ONU pede que MP faça investigação independente e cita tendência de ‘uso desproporcional’ da força em favelas

Comunidade amanheceu com policiamento reforçado nesta sexta-feira (7), um dia após a operação mais letal da história do RJ. Porta-voz de Direitos Humanos diz que há relatos de que a cena do crime não foi preservada.

Policiais civis durante a operação no Jacarezinho, Zona Norte do Rio, na manhã desta quinta-feira (6) — Foto: Ricardo Moraes/Reuters

O escritório de Direitos Humanos da Organização das Nações Unidas (ONU) cobrou, nessa sexta-feira (7), uma investigação independente sobre a operação policial no Jacarezinho que deixou 25 mortos, incluindo um policial.

O porta-voz dos Direitos Humanos da ONU, Rubert Colville, disse em entrevista coletiva em Genebra, na Suíça, que há um histórico de uso desproporcional e desnecessário da força pela polícia.

“Pedimos que o promotor conduza uma investigação independente e completa do caso de acordo com os padrões internacionais”, disse Colville

O porta-voz ainda se diz preocupado com o fato de que a cena do crime não tenha sido preservada, dificultando o trabalho da perícia para a elucidação das circunstâncias da morte.

“É particularmente preocupante que a operação tenha ocorrido apesar de uma decisão do Supremo Tribunal Federal (STF) de 2020 restringindo as operações policiais em favelas durante a pandemia de Covid-19”, afirma Colville.

Ele faz um alerta às autoridades brasileiras para que o uso da força seja aplicado quando estritamente necessário, respeitando os princípios da legalidade, precaução necessidade e proporção.

“A força letal deve ser usada como último recurso e apenas em casos em que há ameaça iminente à vida ou de um sério perigo”.

Comissão da Alerj suspeita de execuções

A Comissão de Direitos Humanos da Assembleia Legislativa do Rio de Janeiro (Alerj) afirma que há “graves indícios de execução” no Jacarezinho e também pediu uma investigação do Ministério Público.

“É preciso dar o nome correto do que aconteceu no Jacarezinho: chacina. É absurdo naturalizar esse tipo de ação. As pessoas esperam do governo a vacina e a comida, é só recebem terror e morte. Não existe pena de morte no Brasil. A polícia não pode combater o crime cometendo crimes contra humanidade. O MP precisa investigar com seriedade e compromisso com a população do Rio”, afirma a presidente do grupo, Renata Souza (PSOL).

25 mortos
Um dos mortos foi o policial civil André Leonardo de Mello Frias, da Delegacia de Combate à Drogas (Dcod). A Polícia Civil diz que os outros 24 assassinados eram criminosos, mas não revelou as identidades ou as circunstâncias em que foram mortos.

Moradores da comunidade denunciam que suspeitos foram executados. O Ministério Público recebeu, em sua ouvidoria, denúncias de abusos policiais, que estão sendo investigados.

O delegado Ronaldo Oliveira nega que tenha havido execução. “Para deixar bem claro: quem não reagiu, foi preso. Ou foi preso ou fugiu”.

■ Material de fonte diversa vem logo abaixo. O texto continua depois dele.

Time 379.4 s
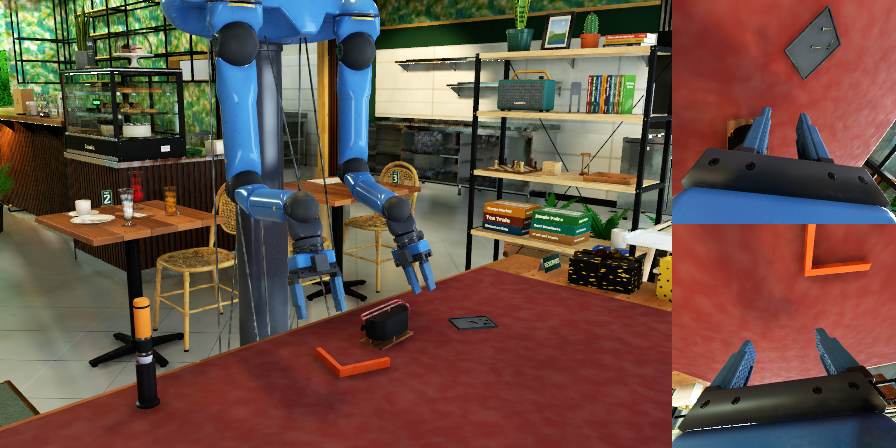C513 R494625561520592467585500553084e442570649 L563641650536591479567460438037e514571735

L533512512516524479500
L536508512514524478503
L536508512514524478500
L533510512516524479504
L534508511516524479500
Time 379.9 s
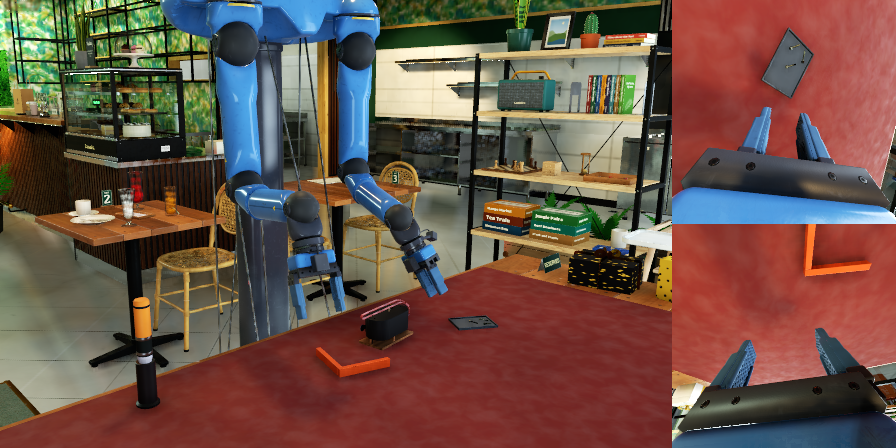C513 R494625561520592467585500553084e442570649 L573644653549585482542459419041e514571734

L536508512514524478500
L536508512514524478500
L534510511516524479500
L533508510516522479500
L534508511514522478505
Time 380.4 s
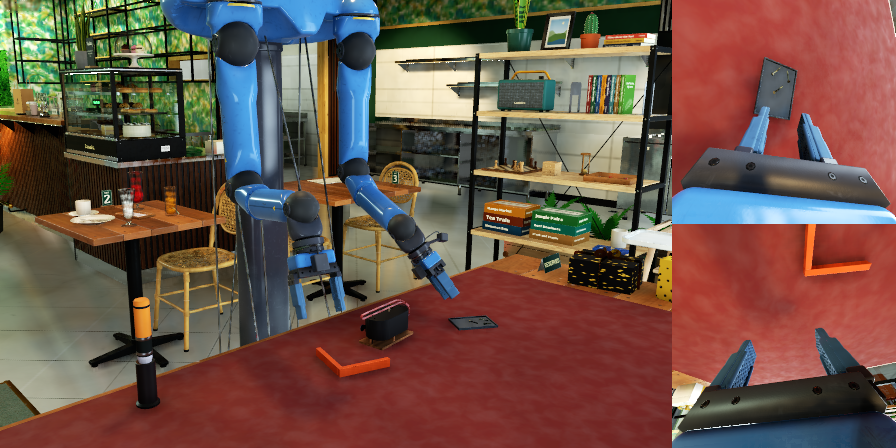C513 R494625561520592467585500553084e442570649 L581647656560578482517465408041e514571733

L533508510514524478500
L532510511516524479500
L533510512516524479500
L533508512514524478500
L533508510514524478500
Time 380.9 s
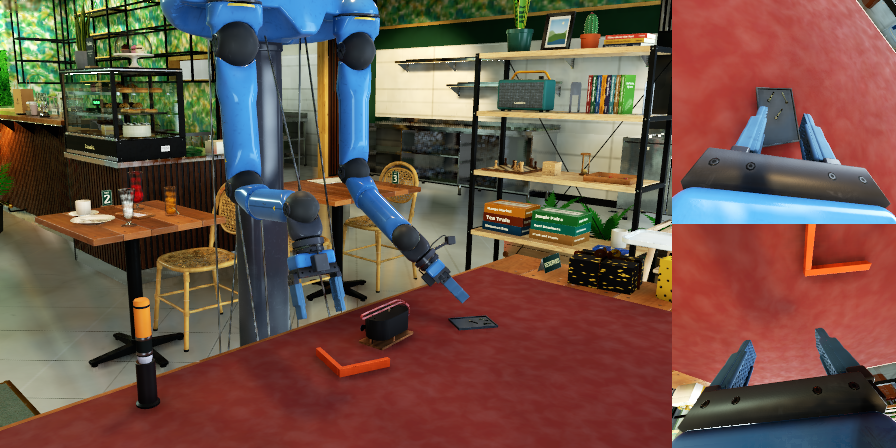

O sociólogo Daniel Hirata, do Geni/UFF, classifica a operação como inaceitável e diz que é mais grave do que chacinas como a de Baixada Fluminense, em 2005, ou a de Vigário Geral, em 1993.

“Foi a operação mais letal que consta na nossa base de dados, não tem como qualificar de outra maneira que não como uma operação desastrosa (…) É uma ação autorizada pelas autoridades policiais, o que torna a situação muito mais grave”.
Ele diz que, segundo os moradores, a ação se tornou mais violenta após a morte do policial e que ficou “incontrolável”. Na manhã desta sexta, a comunidade amanheceu com policiamento reforçado.

Cena do crime
Em um dos vídeos, exibido no Jornal Nacional (veja abaixo), uma moradora filma um policial e afirma que o suspeito quer se entregar. A mulher acusa os agentes de tentarem “encurralar” moradores para evitar que eles chegassem até o local onde supostamente o homem teria se rendido.

Além das denúncias, para defensores públicos fotos compartilhadas em redes sociais e também tiradas por fotojornalistas demonstram que a polícia “desfez” a cena de crimes. Para eles, mais um indicativo de que houve execuções de suspeitos – sem chance de rendição.

“O saldo do dia é muito impactante. Chama atenção uma coisa que eu acho que a gente precisa apurar é quantas dessas pessoas chegaram mortas ao hospital. Isso é um indicativo de que pode ter ocorrido, sim, desfazimento de cena de crime”, afirmou a defensora pública Maria Julia Miranda, que esteve no Jacarezinho na quinta-feira.